I found this part to be extremely interesting.

> Scratched lightly, but legibly, on an unfinished wall of a house that was being refurbished when the volcano blew is a banal notation in charcoal: “in [d]ulsit pro masumis esurit[ions],” which roughly translates as “he binged on food.” While not listing a year, the graffito, likely scrawled by a builder, cites “XVI K Nov”—the 16th day before the first of November on the ancient calendar, or October 17 on the modern one. That’s nearly two months after August 24, the fatal eruption’s official date, which originated with a letter by Pliny the Younger, an eyewitness to the catastrophe, to the Roman historian Tacitus 25 years later and transcribed over the centuries by monks.

> Massimo Osanna, Pompeii’s general director and mastermind of the project, is convinced that the notation was idly doodled a week before the blast. “This spectacular find finally allows us to date, with confidence, the disaster,” he says. “It reinforces other clues pointing to an autumn eruption: unripe pomegranates, heavy clothing found on bodies, wood-burning braziers in homes, wine from the harvest in sealed jars. When you reconstruct the daily life of this vanished community, two months of difference are important. We now have the lost piece of a jigsaw puzzle.”

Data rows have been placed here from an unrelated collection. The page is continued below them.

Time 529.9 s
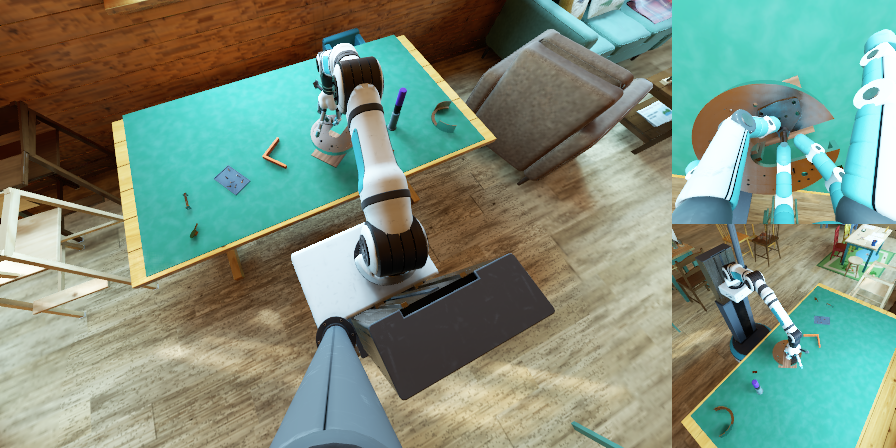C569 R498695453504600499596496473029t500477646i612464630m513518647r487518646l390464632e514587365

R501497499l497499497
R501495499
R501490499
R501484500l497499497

Inscription: https://thumbs-prod.si-cdn.com/b-AKU2VJ_IfsLSz6vS4uxPtuRAQ=/...

I can picture the situation. A construction worker is annoyed because their coworker is off eating and not helping construct a wall. The construction worker vents their frustration by doodling on the unfinished wall. That doodle lasts 2000 years and helps archeologists determine when Mount Vesuvius eruption occurred.

Is the Getty Villa built at a 1:1 scale with the original? Because it's impressively big.